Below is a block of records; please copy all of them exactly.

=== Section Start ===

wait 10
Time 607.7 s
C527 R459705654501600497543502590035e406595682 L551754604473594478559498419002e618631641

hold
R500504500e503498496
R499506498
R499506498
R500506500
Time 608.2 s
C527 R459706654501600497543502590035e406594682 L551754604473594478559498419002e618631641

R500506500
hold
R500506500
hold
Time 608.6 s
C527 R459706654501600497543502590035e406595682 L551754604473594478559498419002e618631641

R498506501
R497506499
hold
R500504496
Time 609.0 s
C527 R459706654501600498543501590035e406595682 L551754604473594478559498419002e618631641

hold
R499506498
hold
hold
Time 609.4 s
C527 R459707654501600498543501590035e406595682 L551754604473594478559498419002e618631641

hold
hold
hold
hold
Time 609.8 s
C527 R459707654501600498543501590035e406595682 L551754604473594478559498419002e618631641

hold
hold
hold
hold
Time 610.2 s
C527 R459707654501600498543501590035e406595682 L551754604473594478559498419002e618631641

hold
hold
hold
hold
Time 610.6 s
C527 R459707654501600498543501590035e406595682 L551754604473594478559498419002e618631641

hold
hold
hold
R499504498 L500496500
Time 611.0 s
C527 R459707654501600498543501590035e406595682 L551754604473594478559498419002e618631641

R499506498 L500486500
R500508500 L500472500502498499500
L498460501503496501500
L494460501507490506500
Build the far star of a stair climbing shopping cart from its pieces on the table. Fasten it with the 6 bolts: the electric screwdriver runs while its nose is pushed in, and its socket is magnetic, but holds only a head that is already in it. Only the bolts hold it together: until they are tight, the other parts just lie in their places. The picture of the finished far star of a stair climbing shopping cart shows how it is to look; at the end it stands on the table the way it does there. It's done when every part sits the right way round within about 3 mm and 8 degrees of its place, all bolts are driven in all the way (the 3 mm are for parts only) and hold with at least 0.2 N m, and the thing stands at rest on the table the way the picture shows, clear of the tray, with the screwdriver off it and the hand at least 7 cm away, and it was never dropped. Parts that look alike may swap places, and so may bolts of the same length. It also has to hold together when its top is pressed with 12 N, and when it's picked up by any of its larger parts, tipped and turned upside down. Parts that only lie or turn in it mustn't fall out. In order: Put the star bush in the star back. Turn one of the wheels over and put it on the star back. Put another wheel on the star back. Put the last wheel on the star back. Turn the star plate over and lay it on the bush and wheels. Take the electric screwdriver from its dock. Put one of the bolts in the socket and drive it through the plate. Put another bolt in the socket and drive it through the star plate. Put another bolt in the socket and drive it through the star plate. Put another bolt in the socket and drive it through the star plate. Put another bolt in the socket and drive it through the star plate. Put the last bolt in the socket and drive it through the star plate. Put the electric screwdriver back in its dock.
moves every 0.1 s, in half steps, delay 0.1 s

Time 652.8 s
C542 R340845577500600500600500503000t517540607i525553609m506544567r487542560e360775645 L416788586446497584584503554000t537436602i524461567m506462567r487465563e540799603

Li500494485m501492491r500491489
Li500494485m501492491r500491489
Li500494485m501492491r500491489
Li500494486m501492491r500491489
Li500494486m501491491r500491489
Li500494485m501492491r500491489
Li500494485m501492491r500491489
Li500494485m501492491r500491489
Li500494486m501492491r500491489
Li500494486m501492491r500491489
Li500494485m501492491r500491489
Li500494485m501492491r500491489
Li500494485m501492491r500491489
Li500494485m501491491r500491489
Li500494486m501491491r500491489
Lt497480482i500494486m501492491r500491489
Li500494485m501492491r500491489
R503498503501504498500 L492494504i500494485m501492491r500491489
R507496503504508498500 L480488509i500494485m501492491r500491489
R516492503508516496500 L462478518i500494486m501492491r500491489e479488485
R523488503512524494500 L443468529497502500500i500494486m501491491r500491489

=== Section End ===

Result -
wait 10
Time 607.7 s
C527 R459705654501600497543502590035e406595682 L551754604473594478559498419002e618631641

hold
R500504500e503498496
R499506498
R499506498
R500506500
Time 608.2 s
C527 R459706654501600497543502590035e406594682 L551754604473594478559498419002e618631641

R500506500
hold
R500506500
hold
Time 608.6 s
C527 R459706654501600497543502590035e406595682 L551754604473594478559498419002e618631641

R498506501
R497506499
hold
R500504496
Time 609.0 s
C527 R459706654501600498543501590035e406595682 L551754604473594478559498419002e618631641

hold
R499506498
hold
hold
Time 609.4 s
C527 R459707654501600498543501590035e406595682 L551754604473594478559498419002e618631641

hold
hold
hold
hold
Time 609.8 s
C527 R459707654501600498543501590035e406595682 L551754604473594478559498419002e618631641

hold
hold
hold
hold
Time 610.2 s
C527 R459707654501600498543501590035e406595682 L551754604473594478559498419002e618631641

hold
hold
hold
hold
Time 610.6 s
C527 R459707654501600498543501590035e406595682 L551754604473594478559498419002e618631641

hold
hold
hold
R499504498 L500496500
Time 611.0 s
C527 R459707654501600498543501590035e406595682 L551754604473594478559498419002e618631641

R499506498 L500486500
R500508500 L500472500502498499500
L498460501503496501500
L494460501507490506500
Build the far star of a stair climbing shopping cart from its pieces on the table. Fasten it with the 6 bolts: the electric screwdriver runs while its nose is pushed in, and its socket is magnetic, but holds only a head that is already in it. Only the bolts hold it together: until they are tight, the other parts just lie in their places. The picture of the finished far star of a stair climbing shopping cart shows how it is to look; at the end it stands on the table the way it does there. It's done when every part sits the right way round within about 3 mm and 8 degrees of its place, all bolts are driven in all the way (the 3 mm are for parts only) and hold with at least 0.2 N m, and the thing stands at rest on the table the way the picture shows, clear of the tray, with the screwdriver off it and the hand at least 7 cm away, and it was never dropped. Parts that look alike may swap places, and so may bolts of the same length. It also has to hold together when its top is pressed with 12 N, and when it's picked up by any of its larger parts, tipped and turned upside down. Parts that only lie or turn in it mustn't fall out. In order: Put the star bush in the star back. Turn one of the wheels over and put it on the star back. Put another wheel on the star back. Put the last wheel on the star back. Turn the star plate over and lay it on the bush and wheels. Take the electric screwdriver from its dock. Put one of the bolts in the socket and drive it through the plate. Put another bolt in the socket and drive it through the star plate. Put another bolt in the socket and drive it through the star plate. Put another bolt in the socket and drive it through the star plate. Put another bolt in the socket and drive it through the star plate. Put the last bolt in the socket and drive it through the star plate. Put the electric screwdriver back in its dock.
moves every 0.1 s, in half steps, delay 0.1 s

Time 652.8 s
C542 R340845577500600500600500503000t517540607i525553609m506544567r487542560e360775645 L416788586446497584584503554000t537436602i524461567m506462567r487465563e540799603

Li500494485m501492491r500491489
Li500494485m501492491r500491489
Li500494485m501492491r500491489
Li500494486m501492491r500491489
Li500494486m501491491r500491489
Li500494485m501492491r500491489
Li500494485m501492491r500491489
Li500494485m501492491r500491489
Li500494486m501492491r500491489
Li500494486m501492491r500491489
Li500494485m501492491r500491489
Li500494485m501492491r500491489
Li500494485m501492491r500491489
Li500494485m501491491r500491489
Li500494486m501491491r500491489
Lt497480482i500494486m501492491r500491489
Li500494485m501492491r500491489
R503498503501504498500 L492494504i500494485m501492491r500491489
R507496503504508498500 L480488509i500494485m501492491r500491489
R516492503508516496500 L462478518i500494486m501492491r500491489e479488485
R523488503512524494500 L443468529497502500500i500494486m501491491r500491489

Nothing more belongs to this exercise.